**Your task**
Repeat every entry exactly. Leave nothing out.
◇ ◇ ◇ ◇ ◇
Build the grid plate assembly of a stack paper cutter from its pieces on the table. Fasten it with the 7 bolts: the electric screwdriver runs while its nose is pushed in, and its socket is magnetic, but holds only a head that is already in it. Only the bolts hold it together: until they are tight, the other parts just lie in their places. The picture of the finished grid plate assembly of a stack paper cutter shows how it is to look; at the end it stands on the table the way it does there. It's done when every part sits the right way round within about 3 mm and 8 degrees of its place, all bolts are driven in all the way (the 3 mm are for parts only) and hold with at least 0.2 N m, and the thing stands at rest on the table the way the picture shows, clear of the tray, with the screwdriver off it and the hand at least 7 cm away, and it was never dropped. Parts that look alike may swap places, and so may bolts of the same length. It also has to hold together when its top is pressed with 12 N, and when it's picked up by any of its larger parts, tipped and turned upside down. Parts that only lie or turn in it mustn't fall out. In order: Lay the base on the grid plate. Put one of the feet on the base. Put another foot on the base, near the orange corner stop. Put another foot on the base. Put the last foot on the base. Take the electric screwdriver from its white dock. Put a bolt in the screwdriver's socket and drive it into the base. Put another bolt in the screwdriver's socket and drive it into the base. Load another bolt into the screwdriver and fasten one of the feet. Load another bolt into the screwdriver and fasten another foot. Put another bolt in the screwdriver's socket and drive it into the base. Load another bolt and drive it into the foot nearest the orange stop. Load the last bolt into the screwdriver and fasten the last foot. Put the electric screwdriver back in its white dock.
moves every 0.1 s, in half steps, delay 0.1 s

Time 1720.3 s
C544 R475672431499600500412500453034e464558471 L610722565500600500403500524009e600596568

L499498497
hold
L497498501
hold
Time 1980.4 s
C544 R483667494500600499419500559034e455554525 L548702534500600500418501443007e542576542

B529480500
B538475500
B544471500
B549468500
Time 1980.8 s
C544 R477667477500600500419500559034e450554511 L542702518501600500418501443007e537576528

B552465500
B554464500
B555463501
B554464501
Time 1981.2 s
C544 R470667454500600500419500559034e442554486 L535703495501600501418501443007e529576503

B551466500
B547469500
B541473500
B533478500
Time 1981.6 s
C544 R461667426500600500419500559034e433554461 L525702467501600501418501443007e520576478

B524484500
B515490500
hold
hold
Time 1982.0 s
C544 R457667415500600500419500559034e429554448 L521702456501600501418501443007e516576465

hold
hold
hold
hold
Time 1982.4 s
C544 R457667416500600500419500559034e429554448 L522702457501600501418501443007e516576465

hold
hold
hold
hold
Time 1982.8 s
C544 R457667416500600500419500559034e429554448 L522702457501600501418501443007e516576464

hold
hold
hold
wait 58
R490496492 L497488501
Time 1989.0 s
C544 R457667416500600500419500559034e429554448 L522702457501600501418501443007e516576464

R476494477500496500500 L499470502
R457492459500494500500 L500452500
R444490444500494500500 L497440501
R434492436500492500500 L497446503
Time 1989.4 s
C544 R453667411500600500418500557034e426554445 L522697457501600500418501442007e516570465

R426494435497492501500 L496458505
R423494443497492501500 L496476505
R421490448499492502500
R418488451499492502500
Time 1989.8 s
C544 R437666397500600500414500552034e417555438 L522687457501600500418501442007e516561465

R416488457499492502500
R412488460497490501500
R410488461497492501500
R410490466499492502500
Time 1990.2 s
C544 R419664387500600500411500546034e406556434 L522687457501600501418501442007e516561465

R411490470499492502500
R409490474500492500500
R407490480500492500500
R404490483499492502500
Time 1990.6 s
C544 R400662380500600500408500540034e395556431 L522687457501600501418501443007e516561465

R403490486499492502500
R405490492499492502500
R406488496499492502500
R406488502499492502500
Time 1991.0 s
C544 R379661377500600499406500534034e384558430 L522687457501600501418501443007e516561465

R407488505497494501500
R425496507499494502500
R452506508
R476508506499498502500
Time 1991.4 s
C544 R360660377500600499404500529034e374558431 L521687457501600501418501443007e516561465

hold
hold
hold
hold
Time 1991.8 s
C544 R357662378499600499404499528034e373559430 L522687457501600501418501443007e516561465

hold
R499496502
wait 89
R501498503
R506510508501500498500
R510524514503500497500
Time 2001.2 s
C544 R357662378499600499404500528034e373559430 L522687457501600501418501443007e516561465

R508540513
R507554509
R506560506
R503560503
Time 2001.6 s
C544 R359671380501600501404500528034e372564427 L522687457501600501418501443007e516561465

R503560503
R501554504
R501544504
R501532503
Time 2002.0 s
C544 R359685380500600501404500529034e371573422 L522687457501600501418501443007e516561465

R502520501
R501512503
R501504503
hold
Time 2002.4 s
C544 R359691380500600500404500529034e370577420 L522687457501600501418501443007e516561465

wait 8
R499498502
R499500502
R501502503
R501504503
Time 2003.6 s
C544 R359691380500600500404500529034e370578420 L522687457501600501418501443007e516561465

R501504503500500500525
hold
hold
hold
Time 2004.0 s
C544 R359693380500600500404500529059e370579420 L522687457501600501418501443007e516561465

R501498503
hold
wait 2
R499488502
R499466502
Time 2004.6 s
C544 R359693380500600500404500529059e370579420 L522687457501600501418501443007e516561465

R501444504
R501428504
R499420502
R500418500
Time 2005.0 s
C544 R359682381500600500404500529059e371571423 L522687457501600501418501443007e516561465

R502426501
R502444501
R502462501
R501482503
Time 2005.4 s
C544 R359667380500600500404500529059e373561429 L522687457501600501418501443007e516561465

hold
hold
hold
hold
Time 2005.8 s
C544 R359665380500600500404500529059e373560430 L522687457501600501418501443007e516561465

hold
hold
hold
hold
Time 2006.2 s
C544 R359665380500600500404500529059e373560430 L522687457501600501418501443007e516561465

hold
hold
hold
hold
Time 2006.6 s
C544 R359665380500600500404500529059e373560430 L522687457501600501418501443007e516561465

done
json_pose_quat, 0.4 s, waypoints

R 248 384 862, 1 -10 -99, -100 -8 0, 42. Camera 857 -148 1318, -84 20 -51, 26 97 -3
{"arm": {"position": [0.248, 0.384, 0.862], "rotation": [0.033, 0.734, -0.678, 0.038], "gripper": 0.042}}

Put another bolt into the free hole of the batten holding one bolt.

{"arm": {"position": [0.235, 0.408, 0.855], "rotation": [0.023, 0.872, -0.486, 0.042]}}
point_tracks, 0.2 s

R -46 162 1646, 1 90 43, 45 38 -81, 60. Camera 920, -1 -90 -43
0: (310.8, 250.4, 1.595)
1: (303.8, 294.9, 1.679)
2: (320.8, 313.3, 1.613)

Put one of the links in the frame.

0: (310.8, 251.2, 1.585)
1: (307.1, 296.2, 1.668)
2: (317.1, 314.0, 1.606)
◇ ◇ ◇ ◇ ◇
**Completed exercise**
Build the grid plate assembly of a stack paper cutter from its pieces on the table. Fasten it with the 7 bolts: the electric screwdriver runs while its nose is pushed in, and its socket is magnetic, but holds only a head that is already in it. Only the bolts hold it together: until they are tight, the other parts just lie in their places. The picture of the finished grid plate assembly of a stack paper cutter shows how it is to look; at the end it stands on the table the way it does there. It's done when every part sits the right way round within about 3 mm and 8 degrees of its place, all bolts are driven in all the way (the 3 mm are for parts only) and hold with at least 0.2 N m, and the thing stands at rest on the table the way the picture shows, clear of the tray, with the screwdriver off it and the hand at least 7 cm away, and it was never dropped. Parts that look alike may swap places, and so may bolts of the same length. It also has to hold together when its top is pressed with 12 N, and when it's picked up by any of its larger parts, tipped and turned upside down. Parts that only lie or turn in it mustn't fall out. In order: Lay the base on the grid plate. Put one of the feet on the base. Put another foot on the base, near the orange corner stop. Put another foot on the base. Put the last foot on the base. Take the electric screwdriver from its white dock. Put a bolt in the screwdriver's socket and drive it into the base. Put another bolt in the screwdriver's socket and drive it into the base. Load another bolt into the screwdriver and fasten one of the feet. Load another bolt into the screwdriver and fasten another foot. Put another bolt in the screwdriver's socket and drive it into the base. Load another bolt and drive it into the foot nearest the orange stop. Load the last bolt into the screwdriver and fasten the last foot. Put the electric screwdriver back in its white dock.
moves every 0.1 s, in half steps, delay 0.1 s

Time 1720.3 s
C544 R475672431499600500412500453034e464558471 L610722565500600500403500524009e600596568

L499498497
hold
L497498501
hold
Time 1980.4 s
C544 R483667494500600499419500559034e455554525 L548702534500600500418501443007e542576542

B529480500
B538475500
B544471500
B549468500
Time 1980.8 s
C544 R477667477500600500419500559034e450554511 L542702518501600500418501443007e537576528

B552465500
B554464500
B555463501
B554464501
Time 1981.2 s
C544 R470667454500600500419500559034e442554486 L535703495501600501418501443007e529576503

B551466500
B547469500
B541473500
B533478500
Time 1981.6 s
C544 R461667426500600500419500559034e433554461 L525702467501600501418501443007e520576478

B524484500
B515490500
hold
hold
Time 1982.0 s
C544 R457667415500600500419500559034e429554448 L521702456501600501418501443007e516576465

hold
hold
hold
hold
Time 1982.4 s
C544 R457667416500600500419500559034e429554448 L522702457501600501418501443007e516576465

hold
hold
hold
hold
Time 1982.8 s
C544 R457667416500600500419500559034e429554448 L522702457501600501418501443007e516576464

hold
hold
hold
wait 58
R490496492 L497488501
Time 1989.0 s
C544 R457667416500600500419500559034e429554448 L522702457501600501418501443007e516576464

R476494477500496500500 L499470502
R457492459500494500500 L500452500
R444490444500494500500 L497440501
R434492436500492500500 L497446503
Time 1989.4 s
C544 R453667411500600500418500557034e426554445 L522697457501600500418501442007e516570465

R426494435497492501500 L496458505
R423494443497492501500 L496476505
R421490448499492502500
R418488451499492502500
Time 1989.8 s
C544 R437666397500600500414500552034e417555438 L522687457501600500418501442007e516561465

R416488457499492502500
R412488460497490501500
R410488461497492501500
R410490466499492502500
Time 1990.2 s
C544 R419664387500600500411500546034e406556434 L522687457501600501418501442007e516561465

R411490470499492502500
R409490474500492500500
R407490480500492500500
R404490483499492502500
Time 1990.6 s
C544 R400662380500600500408500540034e395556431 L522687457501600501418501443007e516561465

R403490486499492502500
R405490492499492502500
R406488496499492502500
R406488502499492502500
Time 1991.0 s
C544 R379661377500600499406500534034e384558430 L522687457501600501418501443007e516561465

R407488505497494501500
R425496507499494502500
R452506508
R476508506499498502500
Time 1991.4 s
C544 R360660377500600499404500529034e374558431 L521687457501600501418501443007e516561465

hold
hold
hold
hold
Time 1991.8 s
C544 R357662378499600499404499528034e373559430 L522687457501600501418501443007e516561465

hold
R499496502
wait 89
R501498503
R506510508501500498500
R510524514503500497500
Time 2001.2 s
C544 R357662378499600499404500528034e373559430 L522687457501600501418501443007e516561465

R508540513
R507554509
R506560506
R503560503
Time 2001.6 s
C544 R359671380501600501404500528034e372564427 L522687457501600501418501443007e516561465

R503560503
R501554504
R501544504
R501532503
Time 2002.0 s
C544 R359685380500600501404500529034e371573422 L522687457501600501418501443007e516561465

R502520501
R501512503
R501504503
hold
Time 2002.4 s
C544 R359691380500600500404500529034e370577420 L522687457501600501418501443007e516561465

wait 8
R499498502
R499500502
R501502503
R501504503
Time 2003.6 s
C544 R359691380500600500404500529034e370578420 L522687457501600501418501443007e516561465

R501504503500500500525
hold
hold
hold
Time 2004.0 s
C544 R359693380500600500404500529059e370579420 L522687457501600501418501443007e516561465

R501498503
hold
wait 2
R499488502
R499466502
Time 2004.6 s
C544 R359693380500600500404500529059e370579420 L522687457501600501418501443007e516561465

R501444504
R501428504
R499420502
R500418500
Time 2005.0 s
C544 R359682381500600500404500529059e371571423 L522687457501600501418501443007e516561465

R502426501
R502444501
R502462501
R501482503
Time 2005.4 s
C544 R359667380500600500404500529059e373561429 L522687457501600501418501443007e516561465

hold
hold
hold
hold
Time 2005.8 s
C544 R359665380500600500404500529059e373560430 L522687457501600501418501443007e516561465

hold
hold
hold
hold
Time 2006.2 s
C544 R359665380500600500404500529059e373560430 L522687457501600501418501443007e516561465

hold
hold
hold
hold
Time 2006.6 s
C544 R359665380500600500404500529059e373560430 L522687457501600501418501443007e516561465

done
json_pose_quat, 0.4 s, waypoints

R 248 384 862, 1 -10 -99, -100 -8 0, 42. Camera 857 -148 1318, -84 20 -51, 26 97 -3
{"arm": {"position": [0.248, 0.384, 0.862], "rotation": [0.033, 0.734, -0.678, 0.038], "gripper": 0.042}}

Put another bolt into the free hole of the batten holding one bolt.

{"arm": {"position": [0.235, 0.408, 0.855], "rotation": [0.023, 0.872, -0.486, 0.042]}}
point_tracks, 0.2 s

R -46 162 1646, 1 90 43, 45 38 -81, 60. Camera 920, -1 -90 -43
0: (310.8, 250.4, 1.595)
1: (303.8, 294.9, 1.679)
2: (320.8, 313.3, 1.613)

Put one of the links in the frame.

0: (310.8, 251.2, 1.585)
1: (307.1, 296.2, 1.668)
2: (317.1, 314.0, 1.606)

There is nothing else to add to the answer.